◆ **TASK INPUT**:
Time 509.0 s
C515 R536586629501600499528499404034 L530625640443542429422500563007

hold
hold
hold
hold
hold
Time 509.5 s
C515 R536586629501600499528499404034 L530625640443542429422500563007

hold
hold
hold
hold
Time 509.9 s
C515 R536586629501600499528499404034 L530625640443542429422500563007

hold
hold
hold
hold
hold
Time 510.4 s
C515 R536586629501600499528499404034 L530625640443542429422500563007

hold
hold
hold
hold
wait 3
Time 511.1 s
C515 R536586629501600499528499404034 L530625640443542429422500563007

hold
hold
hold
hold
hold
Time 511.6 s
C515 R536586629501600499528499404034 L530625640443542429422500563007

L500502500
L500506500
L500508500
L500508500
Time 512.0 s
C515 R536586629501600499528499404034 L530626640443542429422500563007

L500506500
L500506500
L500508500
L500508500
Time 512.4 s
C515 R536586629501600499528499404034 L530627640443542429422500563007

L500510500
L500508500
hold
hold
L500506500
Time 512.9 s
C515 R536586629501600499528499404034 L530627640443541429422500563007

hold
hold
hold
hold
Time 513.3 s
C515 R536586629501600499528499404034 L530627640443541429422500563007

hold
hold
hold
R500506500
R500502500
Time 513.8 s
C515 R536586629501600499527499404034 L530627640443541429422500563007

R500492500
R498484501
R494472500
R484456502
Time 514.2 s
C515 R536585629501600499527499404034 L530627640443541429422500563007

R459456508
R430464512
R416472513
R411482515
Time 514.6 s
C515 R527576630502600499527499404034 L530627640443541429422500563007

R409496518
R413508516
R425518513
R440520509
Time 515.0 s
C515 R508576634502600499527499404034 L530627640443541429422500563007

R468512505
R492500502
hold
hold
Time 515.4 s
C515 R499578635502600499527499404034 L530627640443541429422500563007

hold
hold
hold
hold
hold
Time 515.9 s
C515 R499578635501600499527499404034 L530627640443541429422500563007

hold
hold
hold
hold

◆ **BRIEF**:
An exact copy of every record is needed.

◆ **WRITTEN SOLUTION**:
Time 509.0 s
C515 R536586629501600499528499404034 L530625640443542429422500563007

hold
hold
hold
hold
hold
Time 509.5 s
C515 R536586629501600499528499404034 L530625640443542429422500563007

hold
hold
hold
hold
Time 509.9 s
C515 R536586629501600499528499404034 L530625640443542429422500563007

hold
hold
hold
hold
hold
Time 510.4 s
C515 R536586629501600499528499404034 L530625640443542429422500563007

hold
hold
hold
hold
wait 3
Time 511.1 s
C515 R536586629501600499528499404034 L530625640443542429422500563007

hold
hold
hold
hold
hold
Time 511.6 s
C515 R536586629501600499528499404034 L530625640443542429422500563007

L500502500
L500506500
L500508500
L500508500
Time 512.0 s
C515 R536586629501600499528499404034 L530626640443542429422500563007

L500506500
L500506500
L500508500
L500508500
Time 512.4 s
C515 R536586629501600499528499404034 L530627640443542429422500563007

L500510500
L500508500
hold
hold
L500506500
Time 512.9 s
C515 R536586629501600499528499404034 L530627640443541429422500563007

hold
hold
hold
hold
Time 513.3 s
C515 R536586629501600499528499404034 L530627640443541429422500563007

hold
hold
hold
R500506500
R500502500
Time 513.8 s
C515 R536586629501600499527499404034 L530627640443541429422500563007

R500492500
R498484501
R494472500
R484456502
Time 514.2 s
C515 R536585629501600499527499404034 L530627640443541429422500563007

R459456508
R430464512
R416472513
R411482515
Time 514.6 s
C515 R527576630502600499527499404034 L530627640443541429422500563007

R409496518
R413508516
R425518513
R440520509
Time 515.0 s
C515 R508576634502600499527499404034 L530627640443541429422500563007

R468512505
R492500502
hold
hold
Time 515.4 s
C515 R499578635502600499527499404034 L530627640443541429422500563007

hold
hold
hold
hold
hold
Time 515.9 s
C515 R499578635501600499527499404034 L530627640443541429422500563007

hold
hold
hold
hold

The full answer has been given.